#!/usr/bin/env python
# coding: utf-8

# # Chapter 5: Continuous Random Variables
#  
# This Jupyter notebook is the Python equivalent of the R code in section 5.9 R, pp. 253 - 255, [Introduction to Probability, Second Edition](https://www.crcpress.com/Introduction-to-Probability-Second-Edition/Blitzstein-Hwang/p/book/9781138369917), Blitzstein & Hwang.
# 
# ----

# In[1]:


import numpy as np


# ## Python, SciPy and Matplotlib
# 
# In this section we will introduce continuous distributions in Python and SciPy, learn how to make basic plots, demonstrate the universality of the Uniform by simulation, and simulate arrival times in a Poisson process.

# ## Uniform, Normal, and Exponential distributions 
# 
# For [continuous distributions in `scipy.stats`](https://docs.scipy.org/doc/scipy/reference/tutorial/stats/continuous.html), the `pdf` function gives the PDF, the `cdf` function gives the CDF, and the `rvs` function generates random numbers from the continuous distribution. This is in keeping with the application programming interface of the [discrete statistical distributions in `scipy.stats`](https://docs.scipy.org/doc/scipy/reference/tutorial/stats/discrete.html). Thus, we have the following functions: 
# 
# ### Uniform
# [`scipy.stats.uniform`](https://docs.scipy.org/doc/scipy/reference/generated/scipy.stats.uniform.html#scipy.stats.uniform) provides functions for Uniform continuous random variables. 
# * To evaluate the $Unif(a, b)$ PDF at $x$, we use `uniform.pdf(x, a, b)`. 
# * For the CDF, we use `uniform.cdf(x, a, b)`. 
# * To generate $n$ realizations from the $Unif(a, b)$ distribution, we use `uniform.rvs(a, b, size=n)`. 

# In[2]:


# seed the random number generator
np.random.seed(1597)

from scipy.stats import uniform

# to learn more about scipy.stats,uniform un-comment ouf the following line
#print(uniform.__doc__)

a = 0
b = 4
x = 3
n = 10

print('PDF of Unif({}, {}) evaluated at {} is {}\n'.format(a, b, x, uniform.pdf(x, a, b)))

print('CDF of Unif({}, {}) evaluated at {} is {}\n'.format(a, b, x, uniform.cdf(x, a, b)))

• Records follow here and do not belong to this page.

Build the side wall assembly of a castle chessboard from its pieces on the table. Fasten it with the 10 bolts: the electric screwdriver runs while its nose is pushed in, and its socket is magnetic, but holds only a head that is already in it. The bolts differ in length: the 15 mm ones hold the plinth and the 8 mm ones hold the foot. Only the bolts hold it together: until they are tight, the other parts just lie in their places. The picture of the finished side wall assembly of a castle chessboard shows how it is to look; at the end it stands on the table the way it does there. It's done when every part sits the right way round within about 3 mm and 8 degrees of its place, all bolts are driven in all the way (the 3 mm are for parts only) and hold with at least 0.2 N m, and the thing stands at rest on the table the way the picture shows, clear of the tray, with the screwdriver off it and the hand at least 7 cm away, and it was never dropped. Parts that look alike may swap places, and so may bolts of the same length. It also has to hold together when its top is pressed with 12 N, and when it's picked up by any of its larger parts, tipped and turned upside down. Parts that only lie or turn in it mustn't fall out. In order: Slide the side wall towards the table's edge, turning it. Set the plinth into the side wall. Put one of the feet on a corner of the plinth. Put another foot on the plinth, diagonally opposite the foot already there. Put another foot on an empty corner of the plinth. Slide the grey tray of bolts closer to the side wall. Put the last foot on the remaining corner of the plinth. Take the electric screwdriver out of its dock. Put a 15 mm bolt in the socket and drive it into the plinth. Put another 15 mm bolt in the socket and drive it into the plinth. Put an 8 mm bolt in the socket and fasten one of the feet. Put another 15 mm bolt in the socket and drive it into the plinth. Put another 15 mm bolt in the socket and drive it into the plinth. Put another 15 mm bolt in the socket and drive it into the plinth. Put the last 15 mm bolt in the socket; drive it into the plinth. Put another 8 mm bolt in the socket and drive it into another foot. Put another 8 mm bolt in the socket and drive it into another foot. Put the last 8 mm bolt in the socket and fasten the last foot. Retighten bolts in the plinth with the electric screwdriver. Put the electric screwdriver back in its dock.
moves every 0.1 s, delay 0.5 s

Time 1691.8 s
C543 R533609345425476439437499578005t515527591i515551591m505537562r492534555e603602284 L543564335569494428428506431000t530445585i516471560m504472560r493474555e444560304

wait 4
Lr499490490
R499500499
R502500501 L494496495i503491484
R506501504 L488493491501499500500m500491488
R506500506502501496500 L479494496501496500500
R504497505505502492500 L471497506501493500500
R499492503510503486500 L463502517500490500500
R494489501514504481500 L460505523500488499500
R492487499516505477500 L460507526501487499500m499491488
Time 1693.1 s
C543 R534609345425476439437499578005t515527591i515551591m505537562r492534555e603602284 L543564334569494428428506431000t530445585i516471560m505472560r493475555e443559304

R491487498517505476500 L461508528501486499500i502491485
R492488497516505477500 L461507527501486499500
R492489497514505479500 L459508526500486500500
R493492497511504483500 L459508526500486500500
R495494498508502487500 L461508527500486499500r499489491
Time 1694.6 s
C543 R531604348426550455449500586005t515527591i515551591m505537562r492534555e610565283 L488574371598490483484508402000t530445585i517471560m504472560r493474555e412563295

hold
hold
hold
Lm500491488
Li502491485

print('Generating {} realizations from Unif({}, {}):\n{}'.format(n, a, b, uniform.rvs(a, b, size=n)))


# ### Normal
# [`scipy.stats.norm`](https://docs.scipy.org/doc/scipy/reference/generated/scipy.stats.norm.html#scipy.stats.norm) provides functions for normal continuous random variables. 
# 
# * To evaluate the $N(\mu, \sigma^2)$ PDF at $x$, we use `norm.pdf(x, loc, scale)`, where the parameter `loc` corresponds to $\mu$ and `scale` corresponds to standard deviation $\sigma$ (and **not** variance $\sigma^2$).
# * For the CDF, we use `norm.cdf(x, loc, scale)`. 
# * To generate $n$ realizations from the $N(\mu, \sigma^2)$ distribution, we use `norm.rvs(loc, scale, size=n)`. 

# In[3]:


np.random.seed(2584)

from scipy.stats import norm

# to learn more about scipy.stats,norm un-comment ouf the following line
#print(norm.__doc__)

mu = 0.0
sigma = 2.0
x = 1.5

print('PDF of N({}, {}) evaluated at {} is {}\n'.format(mu, sigma, x, norm.pdf(x, mu, sigma)))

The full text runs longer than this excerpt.